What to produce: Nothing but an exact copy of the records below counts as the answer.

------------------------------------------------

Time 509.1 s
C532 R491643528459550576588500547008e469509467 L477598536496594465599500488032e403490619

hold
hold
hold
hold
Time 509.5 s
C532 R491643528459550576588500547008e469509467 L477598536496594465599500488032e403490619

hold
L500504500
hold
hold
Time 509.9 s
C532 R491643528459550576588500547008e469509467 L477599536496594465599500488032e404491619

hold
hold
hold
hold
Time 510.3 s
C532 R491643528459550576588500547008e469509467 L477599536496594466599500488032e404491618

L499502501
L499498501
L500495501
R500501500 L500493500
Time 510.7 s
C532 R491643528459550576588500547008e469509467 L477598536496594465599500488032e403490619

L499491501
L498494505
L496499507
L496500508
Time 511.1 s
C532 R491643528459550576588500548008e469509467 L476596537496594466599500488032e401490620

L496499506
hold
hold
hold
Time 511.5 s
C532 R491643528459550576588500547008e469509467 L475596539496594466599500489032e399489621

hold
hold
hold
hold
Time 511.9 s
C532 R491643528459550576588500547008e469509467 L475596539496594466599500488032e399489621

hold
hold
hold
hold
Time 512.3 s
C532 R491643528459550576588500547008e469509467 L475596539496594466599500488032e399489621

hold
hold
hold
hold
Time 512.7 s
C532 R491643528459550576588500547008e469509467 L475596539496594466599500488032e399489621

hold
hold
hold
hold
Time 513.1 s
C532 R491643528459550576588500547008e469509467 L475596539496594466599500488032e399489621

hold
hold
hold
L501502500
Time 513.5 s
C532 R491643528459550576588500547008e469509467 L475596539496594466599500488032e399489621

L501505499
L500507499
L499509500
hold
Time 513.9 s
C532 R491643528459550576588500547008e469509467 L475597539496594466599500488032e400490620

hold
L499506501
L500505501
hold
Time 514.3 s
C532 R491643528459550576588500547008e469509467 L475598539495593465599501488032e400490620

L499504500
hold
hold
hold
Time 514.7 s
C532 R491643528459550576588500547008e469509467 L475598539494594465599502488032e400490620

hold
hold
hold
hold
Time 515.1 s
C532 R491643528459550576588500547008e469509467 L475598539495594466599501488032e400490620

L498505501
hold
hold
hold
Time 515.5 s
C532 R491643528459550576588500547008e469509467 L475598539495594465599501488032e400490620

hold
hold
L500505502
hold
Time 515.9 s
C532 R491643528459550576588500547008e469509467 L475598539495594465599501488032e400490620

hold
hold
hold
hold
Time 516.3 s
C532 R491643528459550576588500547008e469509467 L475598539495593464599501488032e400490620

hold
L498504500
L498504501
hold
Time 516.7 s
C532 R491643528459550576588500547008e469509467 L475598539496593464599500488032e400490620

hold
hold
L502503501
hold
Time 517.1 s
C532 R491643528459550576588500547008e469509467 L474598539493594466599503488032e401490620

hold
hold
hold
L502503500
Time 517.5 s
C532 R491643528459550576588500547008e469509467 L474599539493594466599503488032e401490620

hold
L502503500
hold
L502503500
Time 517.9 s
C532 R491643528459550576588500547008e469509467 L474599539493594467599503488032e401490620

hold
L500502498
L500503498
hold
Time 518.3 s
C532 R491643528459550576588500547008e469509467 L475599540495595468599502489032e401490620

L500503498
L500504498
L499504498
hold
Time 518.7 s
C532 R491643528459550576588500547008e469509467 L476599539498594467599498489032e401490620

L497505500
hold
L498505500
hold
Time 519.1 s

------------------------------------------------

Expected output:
Time 509.1 s
C532 R491643528459550576588500547008e469509467 L477598536496594465599500488032e403490619

hold
hold
hold
hold
Time 509.5 s
C532 R491643528459550576588500547008e469509467 L477598536496594465599500488032e403490619

hold
L500504500
hold
hold
Time 509.9 s
C532 R491643528459550576588500547008e469509467 L477599536496594465599500488032e404491619

hold
hold
hold
hold
Time 510.3 s
C532 R491643528459550576588500547008e469509467 L477599536496594466599500488032e404491618

L499502501
L499498501
L500495501
R500501500 L500493500
Time 510.7 s
C532 R491643528459550576588500547008e469509467 L477598536496594465599500488032e403490619

L499491501
L498494505
L496499507
L496500508
Time 511.1 s
C532 R491643528459550576588500548008e469509467 L476596537496594466599500488032e401490620

L496499506
hold
hold
hold
Time 511.5 s
C532 R491643528459550576588500547008e469509467 L475596539496594466599500489032e399489621

hold
hold
hold
hold
Time 511.9 s
C532 R491643528459550576588500547008e469509467 L475596539496594466599500488032e399489621

hold
hold
hold
hold
Time 512.3 s
C532 R491643528459550576588500547008e469509467 L475596539496594466599500488032e399489621

hold
hold
hold
hold
Time 512.7 s
C532 R491643528459550576588500547008e469509467 L475596539496594466599500488032e399489621

hold
hold
hold
hold
Time 513.1 s
C532 R491643528459550576588500547008e469509467 L475596539496594466599500488032e399489621

hold
hold
hold
L501502500
Time 513.5 s
C532 R491643528459550576588500547008e469509467 L475596539496594466599500488032e399489621

L501505499
L500507499
L499509500
hold
Time 513.9 s
C532 R491643528459550576588500547008e469509467 L475597539496594466599500488032e400490620

hold
L499506501
L500505501
hold
Time 514.3 s
C532 R491643528459550576588500547008e469509467 L475598539495593465599501488032e400490620

L499504500
hold
hold
hold
Time 514.7 s
C532 R491643528459550576588500547008e469509467 L475598539494594465599502488032e400490620

hold
hold
hold
hold
Time 515.1 s
C532 R491643528459550576588500547008e469509467 L475598539495594466599501488032e400490620

L498505501
hold
hold
hold
Time 515.5 s
C532 R491643528459550576588500547008e469509467 L475598539495594465599501488032e400490620

hold
hold
L500505502
hold
Time 515.9 s
C532 R491643528459550576588500547008e469509467 L475598539495594465599501488032e400490620

hold
hold
hold
hold
Time 516.3 s
C532 R491643528459550576588500547008e469509467 L475598539495593464599501488032e400490620

hold
L498504500
L498504501
hold
Time 516.7 s
C532 R491643528459550576588500547008e469509467 L475598539496593464599500488032e400490620

hold
hold
L502503501
hold
Time 517.1 s
C532 R491643528459550576588500547008e469509467 L474598539493594466599503488032e401490620

hold
hold
hold
L502503500
Time 517.5 s
C532 R491643528459550576588500547008e469509467 L474599539493594466599503488032e401490620

hold
L502503500
hold
L502503500
Time 517.9 s
C532 R491643528459550576588500547008e469509467 L474599539493594467599503488032e401490620

hold
L500502498
L500503498
hold
Time 518.3 s
C532 R491643528459550576588500547008e469509467 L475599540495595468599502489032e401490620

L500503498
L500504498
L499504498
hold
Time 518.7 s
C532 R491643528459550576588500547008e469509467 L476599539498594467599498489032e401490620

L497505500
hold
L498505500
hold
Time 519.1 s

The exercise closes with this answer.